Other Cold Start Factors

Most of these should be considered before using Provisioned Concurrency.

Client Connect Timeouts - Your Lambda application may be used by clients who have a low http open timeout. If this is the case, you may have to increase client timeouts, leverage provisioned concurrency, and/or reduce initialization time.

Update Ruby - New versions of Ruby typically boot and run faster. Since our cookiecutter project uses custom Ruby Ubuntu with Lambda containers, updating Ruby should be as easy as changing a few lines of code.

Memory & vCPU - It has been proposed that increased Memory/vCPU could reduce cold starts. We have not seen any evidence of this. For example, we recommend that Rails functions use 1792 for its MemorySize equal to 1 vCPU. Any lower would sacrifice response times. Tests showed that increasing this to 3008 equal to 2 vCPUs did nothing for a basic Rails application but cost more. However, if your function does concurrent work doing initialization, consider testing different values here.

Lazy DB/Resource Connections - Rails is really good at lazy loading database connections. This is important to keep the "Init" phase of the Lambda execution lifecycle quick and under 10s. This allows the first "Invoke" to connect to other resources.
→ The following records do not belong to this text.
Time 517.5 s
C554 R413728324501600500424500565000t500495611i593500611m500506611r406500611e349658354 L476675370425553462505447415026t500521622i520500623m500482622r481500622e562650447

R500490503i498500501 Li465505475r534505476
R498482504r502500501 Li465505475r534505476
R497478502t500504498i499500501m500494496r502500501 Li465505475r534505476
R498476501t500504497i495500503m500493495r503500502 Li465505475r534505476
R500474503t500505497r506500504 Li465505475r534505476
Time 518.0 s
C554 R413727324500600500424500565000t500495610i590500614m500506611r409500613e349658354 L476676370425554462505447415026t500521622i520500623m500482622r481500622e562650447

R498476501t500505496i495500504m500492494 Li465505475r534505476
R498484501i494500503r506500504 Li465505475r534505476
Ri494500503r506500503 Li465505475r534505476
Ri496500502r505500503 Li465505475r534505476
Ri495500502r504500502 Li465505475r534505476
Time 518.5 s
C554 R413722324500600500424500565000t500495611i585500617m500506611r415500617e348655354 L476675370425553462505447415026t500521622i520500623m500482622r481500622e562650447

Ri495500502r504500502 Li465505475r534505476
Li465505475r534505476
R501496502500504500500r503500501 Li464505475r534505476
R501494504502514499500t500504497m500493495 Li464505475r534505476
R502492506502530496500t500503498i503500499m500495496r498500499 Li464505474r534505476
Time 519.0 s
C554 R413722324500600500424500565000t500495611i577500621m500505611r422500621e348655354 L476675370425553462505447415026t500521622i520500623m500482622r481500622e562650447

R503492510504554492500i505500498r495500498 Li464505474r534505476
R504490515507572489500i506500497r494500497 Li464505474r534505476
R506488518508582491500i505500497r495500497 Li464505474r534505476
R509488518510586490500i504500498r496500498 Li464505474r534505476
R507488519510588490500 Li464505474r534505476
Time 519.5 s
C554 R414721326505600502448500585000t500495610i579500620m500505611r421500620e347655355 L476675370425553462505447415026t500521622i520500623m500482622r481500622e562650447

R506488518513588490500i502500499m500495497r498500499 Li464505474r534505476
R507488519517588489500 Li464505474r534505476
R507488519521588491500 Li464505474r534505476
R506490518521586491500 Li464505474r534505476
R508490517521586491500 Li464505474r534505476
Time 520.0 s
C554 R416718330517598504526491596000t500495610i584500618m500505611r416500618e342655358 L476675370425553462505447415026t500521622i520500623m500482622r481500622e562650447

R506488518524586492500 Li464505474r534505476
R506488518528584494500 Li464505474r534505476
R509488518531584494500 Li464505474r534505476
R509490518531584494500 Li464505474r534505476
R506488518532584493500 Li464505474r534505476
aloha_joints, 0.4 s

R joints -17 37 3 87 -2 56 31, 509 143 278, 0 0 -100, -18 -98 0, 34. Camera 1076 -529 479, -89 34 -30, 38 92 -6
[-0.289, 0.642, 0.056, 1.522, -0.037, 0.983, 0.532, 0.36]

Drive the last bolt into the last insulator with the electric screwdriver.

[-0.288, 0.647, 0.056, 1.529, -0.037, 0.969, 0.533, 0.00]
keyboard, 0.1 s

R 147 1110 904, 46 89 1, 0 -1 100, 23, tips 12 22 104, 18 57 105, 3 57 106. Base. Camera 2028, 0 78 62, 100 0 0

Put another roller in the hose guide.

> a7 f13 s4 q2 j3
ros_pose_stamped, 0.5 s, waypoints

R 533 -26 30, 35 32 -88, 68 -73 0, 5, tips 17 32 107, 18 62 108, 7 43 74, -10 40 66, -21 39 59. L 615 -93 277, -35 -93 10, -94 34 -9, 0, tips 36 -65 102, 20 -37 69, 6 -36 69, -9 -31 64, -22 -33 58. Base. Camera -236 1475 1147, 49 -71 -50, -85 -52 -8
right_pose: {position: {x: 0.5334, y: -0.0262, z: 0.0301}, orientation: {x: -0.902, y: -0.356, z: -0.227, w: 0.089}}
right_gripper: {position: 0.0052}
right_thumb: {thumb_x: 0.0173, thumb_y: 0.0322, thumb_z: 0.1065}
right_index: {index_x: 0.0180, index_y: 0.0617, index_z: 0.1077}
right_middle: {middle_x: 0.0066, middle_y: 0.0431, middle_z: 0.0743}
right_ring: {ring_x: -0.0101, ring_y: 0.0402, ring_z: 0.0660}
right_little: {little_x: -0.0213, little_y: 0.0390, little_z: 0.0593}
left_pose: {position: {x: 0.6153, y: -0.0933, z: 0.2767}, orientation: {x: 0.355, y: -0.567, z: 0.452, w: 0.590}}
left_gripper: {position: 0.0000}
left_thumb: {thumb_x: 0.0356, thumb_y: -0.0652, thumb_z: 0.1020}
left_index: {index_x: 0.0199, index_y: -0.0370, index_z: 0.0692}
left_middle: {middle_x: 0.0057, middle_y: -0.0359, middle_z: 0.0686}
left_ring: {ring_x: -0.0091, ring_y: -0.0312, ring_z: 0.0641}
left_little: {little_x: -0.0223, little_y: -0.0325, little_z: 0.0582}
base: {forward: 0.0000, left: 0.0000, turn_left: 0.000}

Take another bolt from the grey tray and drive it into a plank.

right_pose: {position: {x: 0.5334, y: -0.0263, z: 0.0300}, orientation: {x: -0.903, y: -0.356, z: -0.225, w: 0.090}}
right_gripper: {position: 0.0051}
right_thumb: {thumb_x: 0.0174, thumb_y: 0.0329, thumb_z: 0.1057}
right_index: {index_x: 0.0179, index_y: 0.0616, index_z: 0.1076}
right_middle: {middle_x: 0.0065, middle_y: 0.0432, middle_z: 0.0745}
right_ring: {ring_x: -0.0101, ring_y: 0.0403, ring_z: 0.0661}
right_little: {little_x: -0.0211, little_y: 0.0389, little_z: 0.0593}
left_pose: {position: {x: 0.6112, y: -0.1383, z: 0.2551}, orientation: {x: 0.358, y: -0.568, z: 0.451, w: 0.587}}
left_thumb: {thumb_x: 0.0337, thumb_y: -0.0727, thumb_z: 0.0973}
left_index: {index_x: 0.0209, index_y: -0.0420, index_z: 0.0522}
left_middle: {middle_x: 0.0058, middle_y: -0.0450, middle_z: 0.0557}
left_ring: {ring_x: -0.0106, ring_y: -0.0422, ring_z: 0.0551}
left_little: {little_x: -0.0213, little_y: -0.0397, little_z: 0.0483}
To keep init duration low, make sure your application does not eagerly connect to resources. Both ActiveRecord and Memcached w/Dalli are lazy loaded by default.

ActiveRecord Schema Cache - Commonly called Rails' best kept performance feature, the schema cache can help reduce first request response time after Rails is initialized. So it should not help the init time but it could very easily help the first invoke times.

Reduce Image Size - Sort of related to your Ruby version, always make sure that your ECR image is as small as possible. Lambda Containers supports up to 10GB for your image. There is no data on how much this could effect cold starts. So please share your stories.